Armed with Theorem 4, Theorem 1 is quite obvious.

There is also a nice variant for invariable generation. Cheers to Daniele Garzoni for pointing this out to me. Recall that elements {g_1, \dots, g_d} of a group {G} are said to invariably generate if {g_1', \dots, g'_d} generate whenever {g_i'} is conjugate to {g_i} for each {i}. (So invariable generation is really better thought of as a property of conjugacy classes rather than elements.) Then, with the setup as in Theorem 4, {s_1, \dots, s_d} invariably generate {G} if and only if

  1. {t_{1j}, \dots, t_{dj}} invariably generate {T} for each {j}, and
  2. {(t_{1j}^G, \dots, t_{dj}^G)} are in different {\textup{Aut}\, T}-orbits for each {j}.
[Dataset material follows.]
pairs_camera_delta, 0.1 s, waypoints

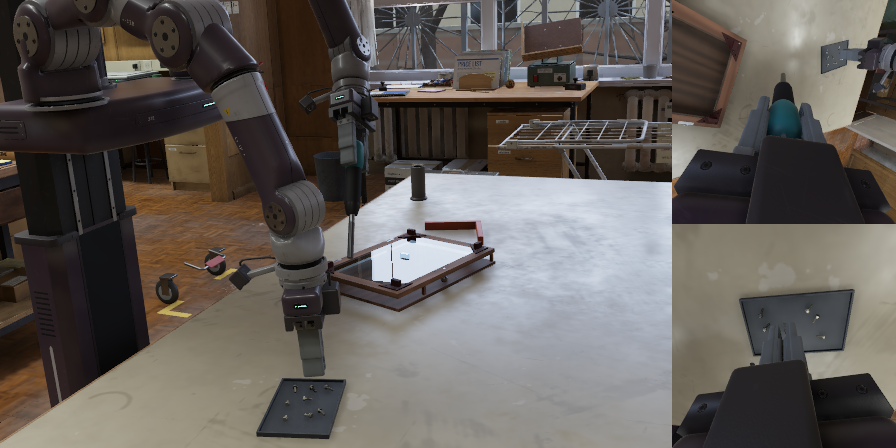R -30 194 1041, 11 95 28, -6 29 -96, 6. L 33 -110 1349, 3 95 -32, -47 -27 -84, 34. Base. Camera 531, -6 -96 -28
Note that {\textup{Aut}\, T} really does act on the set of conjugacy classes, so point 2 makes sense. It follows that the largest {h} such that {T^h} is invariably {d}-generated is equal to the number of {\textup{Aut}\, T}-orbits of {d}-tuples of invariably generating conjugacy classes. But sadly this doesn’t lead to as nice a formula as in Theorem 1, because this action is not fixed-point-free (it is possible for an automorphism to preserve the conjugacy class of each generator without preserving all conjugacy classes).